At the graveyard Lana speaks to her mother, telling her about the diary. She explains that she tried to find her mother’s speech but could not, and that every time she gets closer it seems that something pulls her away. Then Whitney approaches and rather harshly tells Lana that her parents are dead and not coming back. Then he tells her she doesn’t deserve her life and morphs into Tina. They fight briefly before Tina chokes Lana unconscious and takes her necklace.

Lana awakens moments later sealed inside a crypt. She begins to cry for help but no one is near enough to hear her.
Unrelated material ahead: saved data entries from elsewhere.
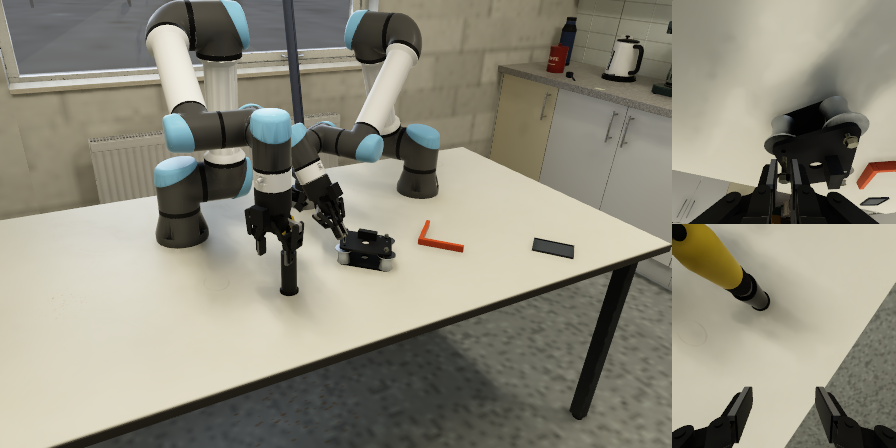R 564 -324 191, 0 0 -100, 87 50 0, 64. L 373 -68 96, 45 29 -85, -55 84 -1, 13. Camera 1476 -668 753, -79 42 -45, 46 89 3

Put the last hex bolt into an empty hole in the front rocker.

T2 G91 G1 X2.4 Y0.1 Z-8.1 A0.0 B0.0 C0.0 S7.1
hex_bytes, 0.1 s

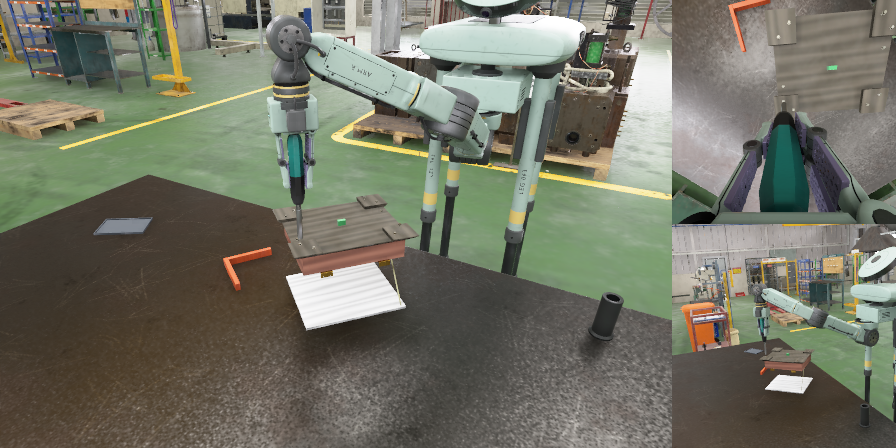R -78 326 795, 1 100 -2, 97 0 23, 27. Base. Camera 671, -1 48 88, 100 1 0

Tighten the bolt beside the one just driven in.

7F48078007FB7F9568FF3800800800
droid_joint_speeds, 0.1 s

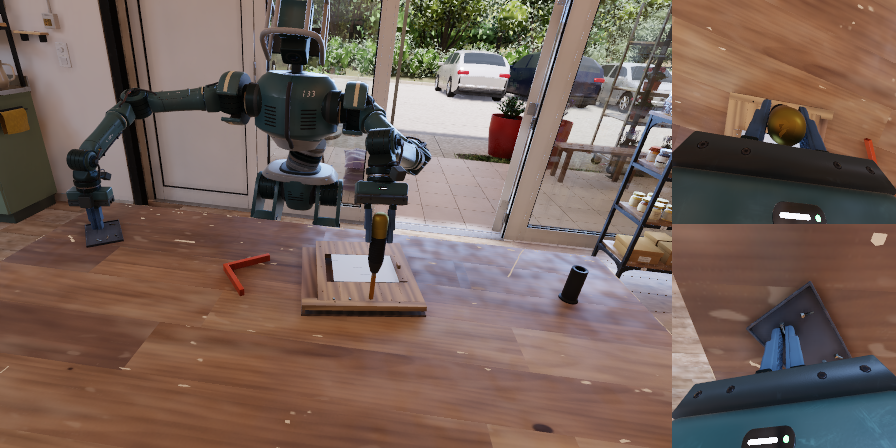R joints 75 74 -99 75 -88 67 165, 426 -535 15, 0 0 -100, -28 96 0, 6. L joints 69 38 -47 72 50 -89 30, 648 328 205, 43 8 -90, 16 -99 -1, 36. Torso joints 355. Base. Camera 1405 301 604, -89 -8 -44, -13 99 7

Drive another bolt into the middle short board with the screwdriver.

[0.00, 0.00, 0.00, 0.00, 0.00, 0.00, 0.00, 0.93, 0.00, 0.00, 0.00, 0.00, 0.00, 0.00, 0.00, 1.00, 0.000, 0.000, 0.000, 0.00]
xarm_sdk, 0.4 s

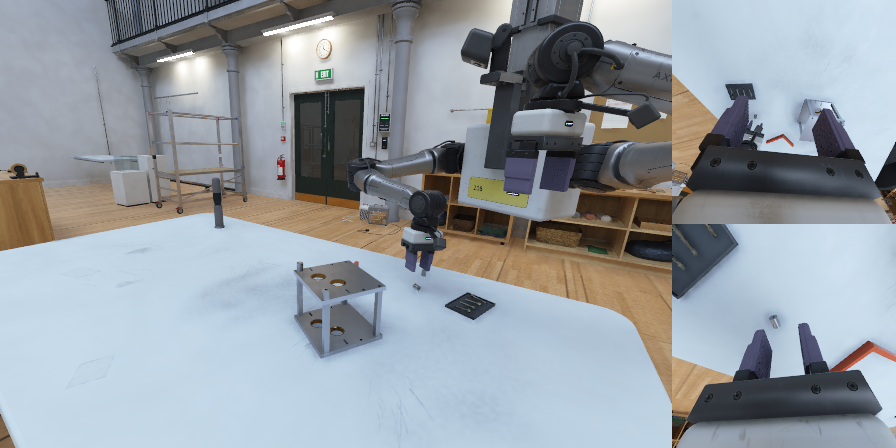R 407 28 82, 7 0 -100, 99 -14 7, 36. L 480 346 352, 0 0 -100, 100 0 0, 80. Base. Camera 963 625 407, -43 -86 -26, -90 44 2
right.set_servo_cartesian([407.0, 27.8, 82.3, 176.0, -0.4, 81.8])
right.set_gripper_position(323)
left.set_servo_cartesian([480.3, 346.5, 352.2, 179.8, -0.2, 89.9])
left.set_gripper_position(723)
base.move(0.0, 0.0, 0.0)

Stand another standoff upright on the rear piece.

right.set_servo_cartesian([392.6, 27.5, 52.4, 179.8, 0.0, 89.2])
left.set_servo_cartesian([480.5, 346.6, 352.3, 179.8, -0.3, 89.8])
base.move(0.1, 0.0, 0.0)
Clark arrives at the graveyard and sees Whitney. He asks about Lana and Whitney replies that Nell told him she was here, but that he has not found her. Lana’s kryptonite necklace weakens Clark; when he hits Clark with a large iron bar Clark flies backwards. Realizing the truth Clark asks Tina where Lana is and “Whitney” replies that Tina no longer exists and then knocks Clark into a headstone, pulverizing it. Clark tells Tina he knows what happened to her mom and she replies that he need not worry about Lana since he’ll join her soon. Then she removes and tosses away the jacket, and with it the kryptonite necklace. Clark regains his strength and easily evades Tina’s punches, continuing to ask about Lana. Finally Tina says Lana is dead and Clark responds with a blow that slams her against a tree. Unconscious, she reverts to her own form.

Clark employs X-Ray vision to discover a struggling skeleton in a nearby crypt. Bursting in, he shatters the lid and removes Lana seconds after she loses consciousness.

Chloe stops by Lana’s home to see if she is okay. She dug around and found a tape of the address Lana’s mother delivered. Lana thanks her.

Martha notices Clark noticing Whitney and Lana and realizes her son really likes Lana. Clark watches them briefly with his new vision and asks his mother if she could see anything, what she would do. Martha tells her son she would learn to close her eyes.

Later, sitting in her truck as rain falls, Lana slides the cassette into the dashboard and listens as her mother’s voice fills the cab, speaking from 1977. Lana clutches her necklace as she listens to her mother talk to her.